As for big game use area protections, this plan as currently written includes roughly 11,000 acres of private land designated as high use areas. The current plan has none. Also, as P&Z board member Guy Eastman noted at the public hearing to certify the draft, Game and Fish already gets to weigh in on development projects. 

However, that is a lot less designated land than the first certified plan included, as that also noted low and medium use areas. So, while this plan has more language on big game use area protections than the current plan that lacks a big game overlay at all, it includes less than the initial certified plan. Sounds like something that could leave both sides of the issue unhappy — sounds like compromise. 

However, if you don’t like this compromise, you still have time to, in essence, appeal to the board making the final decision. Tuesday’s certification kicked off an at least 45-day period where the plan will be available to view at parkcounty-wy.gov/PlanParkCounty/. 

Then, probably in March, the Park County Commissioners will hold a public hearing, as they did last October, before deciding whether or not to certify this revised version of the land use plan. 
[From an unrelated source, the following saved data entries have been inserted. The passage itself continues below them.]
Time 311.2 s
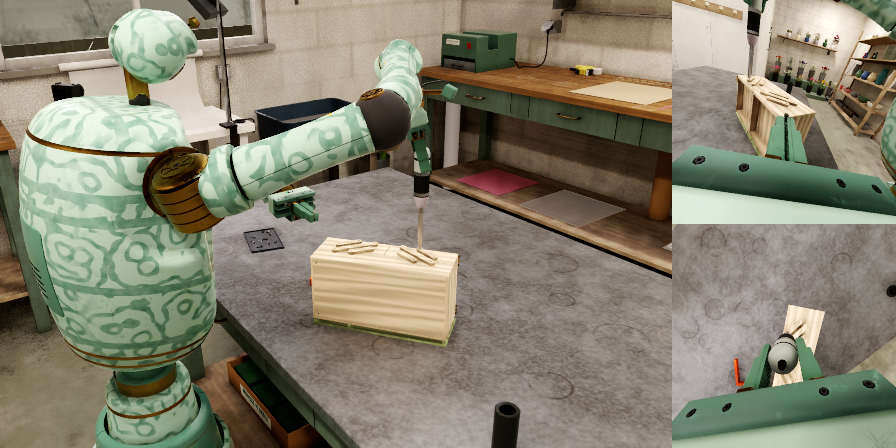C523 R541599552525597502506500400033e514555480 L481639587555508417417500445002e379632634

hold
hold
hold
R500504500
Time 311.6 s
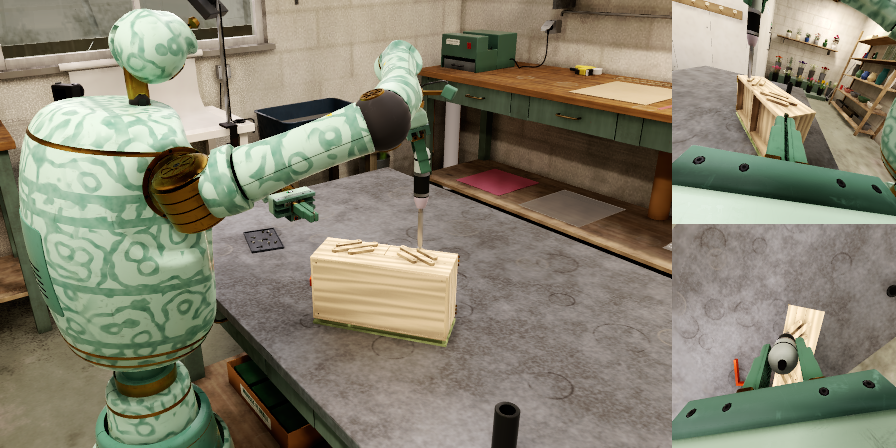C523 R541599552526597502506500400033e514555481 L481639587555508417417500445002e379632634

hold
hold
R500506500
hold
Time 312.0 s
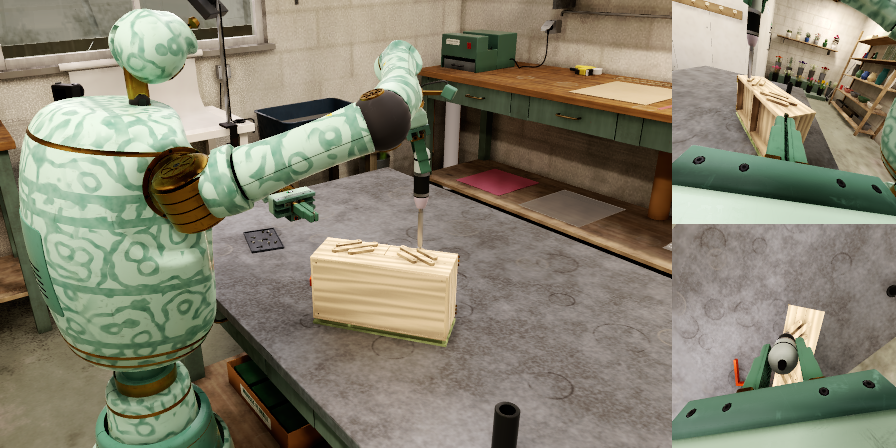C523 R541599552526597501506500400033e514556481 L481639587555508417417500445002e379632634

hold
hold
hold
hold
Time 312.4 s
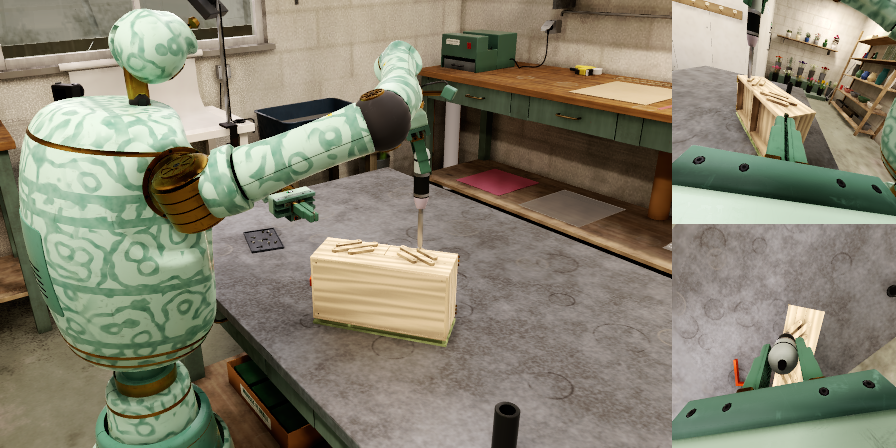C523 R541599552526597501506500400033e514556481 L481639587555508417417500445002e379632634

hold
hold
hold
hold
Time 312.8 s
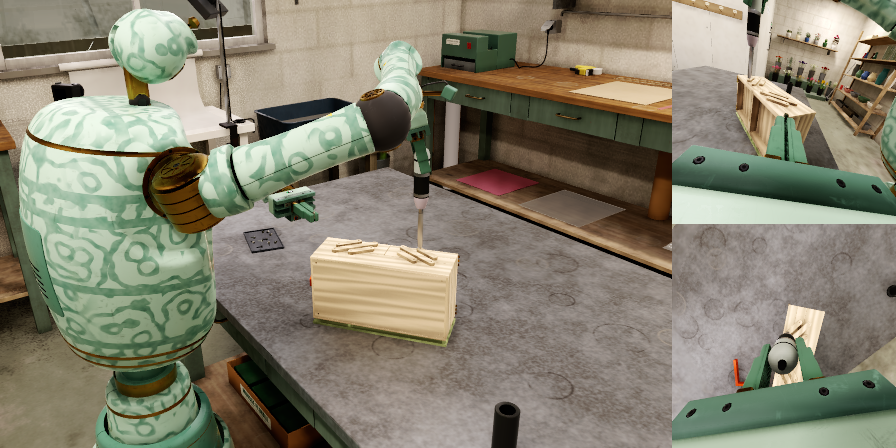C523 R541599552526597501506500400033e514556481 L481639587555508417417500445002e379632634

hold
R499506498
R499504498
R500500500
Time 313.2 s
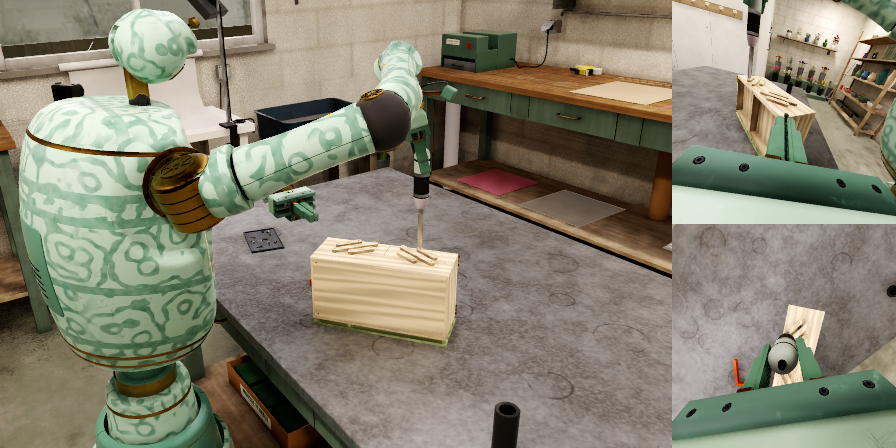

And don’t think your opinion doesn’t matter. That the plan includes a big game overlay at all is credit to the many people who filled out surveys and came to meetings to say wildlife was very important to them. And that the plan was revised when first up for commissioners to certify showed they were listening then. 

So far, these hearings have appeared very lopsided either for or against certain aspects of the plan, like an overwhelming majority of people at last fall’s certification hearings most concerned about private property rights and the fear of government overreach. And then Tuesday’s crowd being overwhelmingly concerned about protecting big game migration and use corridors and protecting open spaces.

There’s nothing that says the Park County Commissioners’ hearing in March can’t have a balance of both, as clearly this is a plan built not only on consensus (nobody I’ve heard has questioned our shared love of this Wyoming way of life), but on compromise.